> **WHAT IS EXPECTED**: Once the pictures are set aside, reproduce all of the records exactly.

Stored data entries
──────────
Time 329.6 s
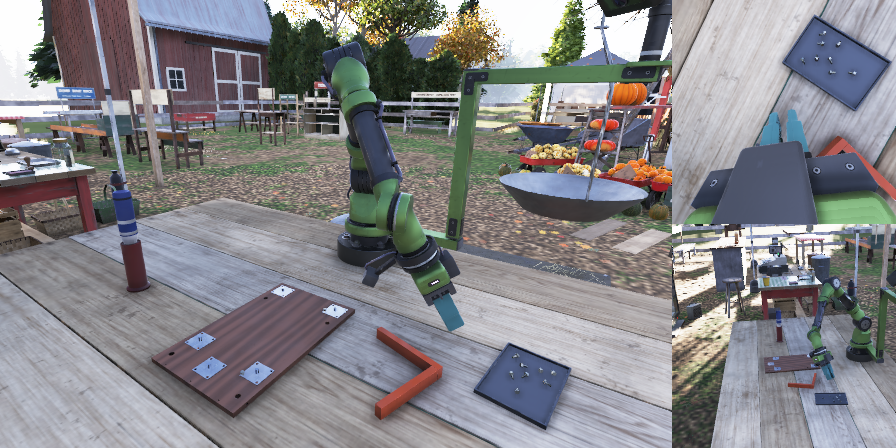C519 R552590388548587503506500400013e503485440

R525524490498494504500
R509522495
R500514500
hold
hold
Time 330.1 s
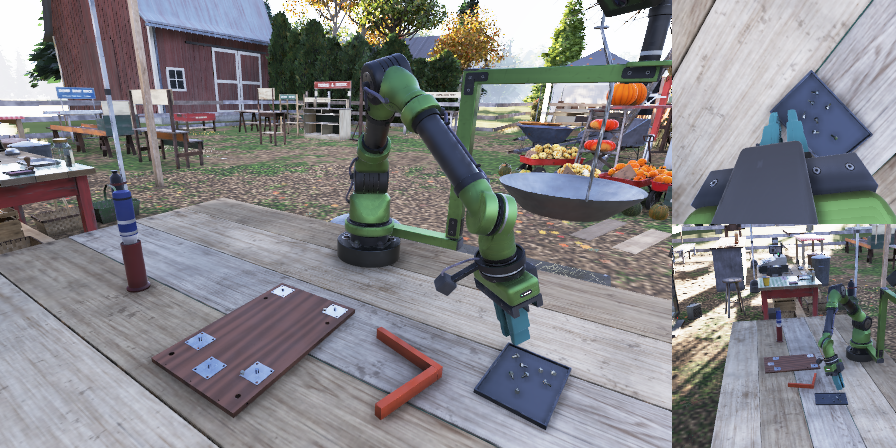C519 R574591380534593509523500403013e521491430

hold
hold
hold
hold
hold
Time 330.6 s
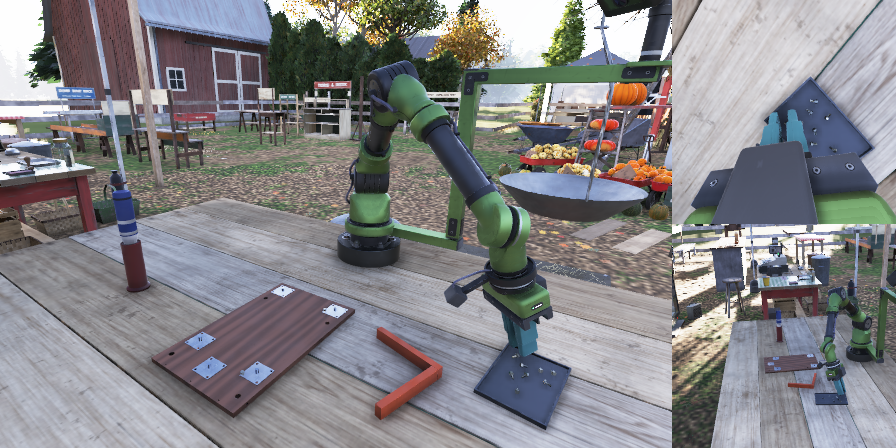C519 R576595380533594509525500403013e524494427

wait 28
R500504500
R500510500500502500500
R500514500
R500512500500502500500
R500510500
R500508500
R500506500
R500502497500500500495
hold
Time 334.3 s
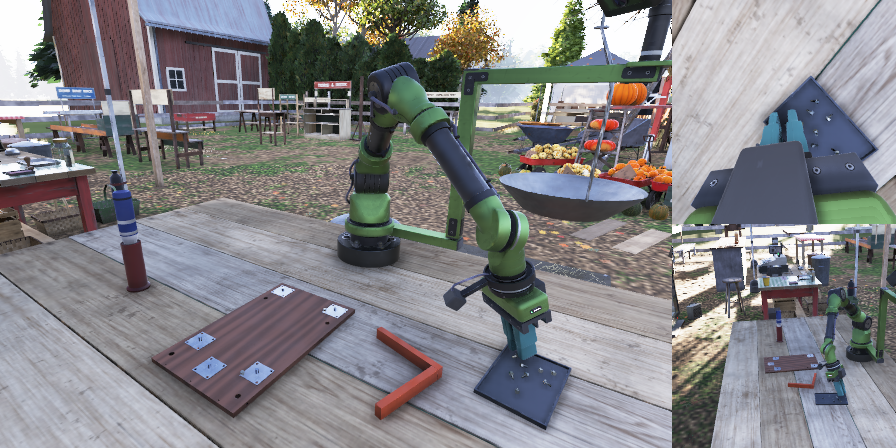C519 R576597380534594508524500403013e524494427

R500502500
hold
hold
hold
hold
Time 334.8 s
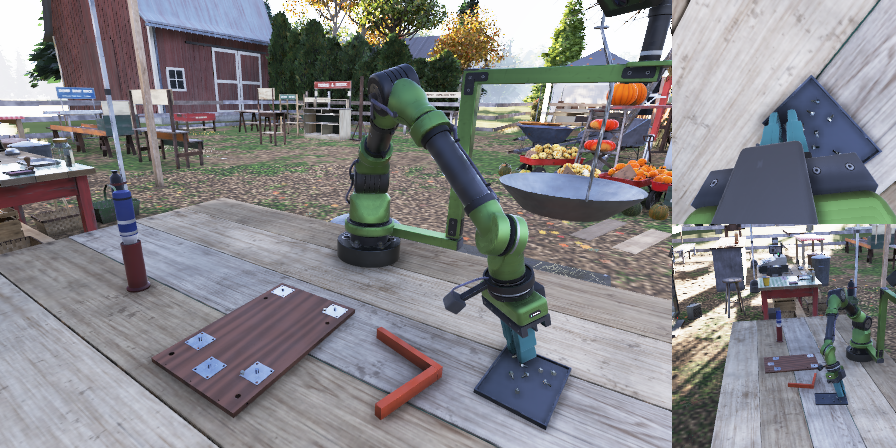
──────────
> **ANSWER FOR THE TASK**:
Time 329.6 s
C519 R552590388548587503506500400013e503485440

R525524490498494504500
R509522495
R500514500
hold
hold
Time 330.1 s
C519 R574591380534593509523500403013e521491430

hold
hold
hold
hold
hold
Time 330.6 s
C519 R576595380533594509525500403013e524494427

wait 28
R500504500
R500510500500502500500
R500514500
R500512500500502500500
R500510500
R500508500
R500506500
R500502497500500500495
hold
Time 334.3 s
C519 R576597380534594508524500403013e524494427

R500502500
hold
hold
hold
hold
Time 334.8 s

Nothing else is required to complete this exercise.